Sunday, December 3, 2017
Turning the negative into a positive!
Because I have been feeling a bit negative lately, I decided to force myself to write a positive blog post in hopes that it might make my mood a little more positive as well.
Here's a positive thought: Even though I have been missing/craving my ex like HELL and the void he left in my life has made me feel so empty, there is one good thing here. I have not sacrificed my dignity or self-respect. All of these days and weeks later, those things are still intact. And because of the fact that I ended things with him and how I chose to do so was so empowering, I went out on a high note for possibly the first time in my entire life. I am alone, lonely, sexless, and hurt HOWEVER I have taken the power back, I will never allow anyone to walk all over me and take, take, take while I give, give, give. No more.

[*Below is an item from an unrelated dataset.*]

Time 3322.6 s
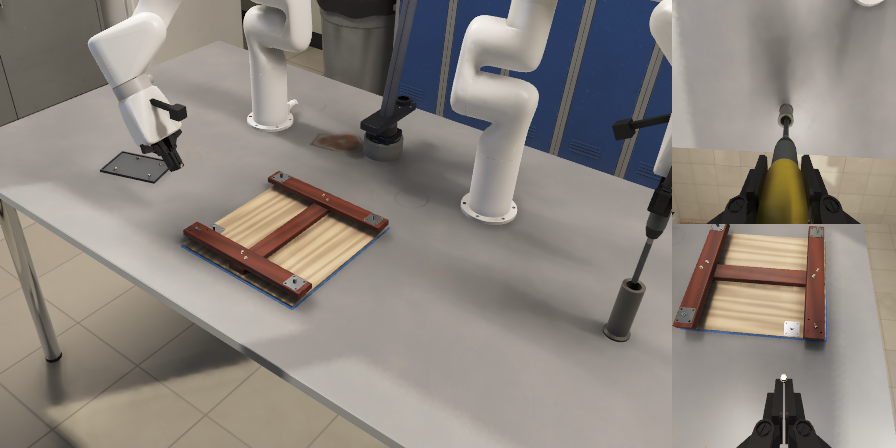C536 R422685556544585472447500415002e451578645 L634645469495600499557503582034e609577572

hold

Saturday, December 2, 2017
Pain
I have been feeling a significant amount of pain in the last few days so it's something that I have been thinking alot about. Why am I feeling it and where is it coming from? Is it the actual experience of withdrawal from an addiction or the fact that I am hurting because of the loss of someone that I cared about and talked to every day for 5 months? In actuality, it's probably a combination of the two.
While I realize the decision to end contact with him was my own, the fact that he hasn't tried to reach out in the past almost 4 weeks is extremely hurtful to me. I am neither surprised nor expecting contact however if there was one iota of caring ever present, he would have tried to make contact in some way. I think this seems to be his final "fuck you". Ironically I thought that he had lobbed all he had in his arsenal at me by now.
Friday, December 1, 2017
Wisdom from experience
Today is day 25. I am hanging in there. Considering the circumstances, I guess you could say that I am thriving. I have almost made it 4 weeks without having any type of contact whatsoever with my own version of "pure heroin". Here are a few things I have learned so far:
1. Be prepared to fight your addiction every single day. Every. Damn. Day. Some days will be harder than others and vice versa but it's something you WILL have to face and fight every day.
2. When you have weak moments and you think you won't make it one second longer without engaging in your addiction of choice, find a good distraction. Distractions shouldn't be used all the time because then you aren't dealing with the root problem. However, distractions are good for some soothing relief in emergencies.
3. Make sure you praise yourself everyday for the progress you have made because YOU DESERVE IT!
4. Never, ever give up fighting. Sometimes it's an uphill bitch of a battle but just remember: you aren't alone. I am on the same hill, sometimes struggling but always determined to succeed!!!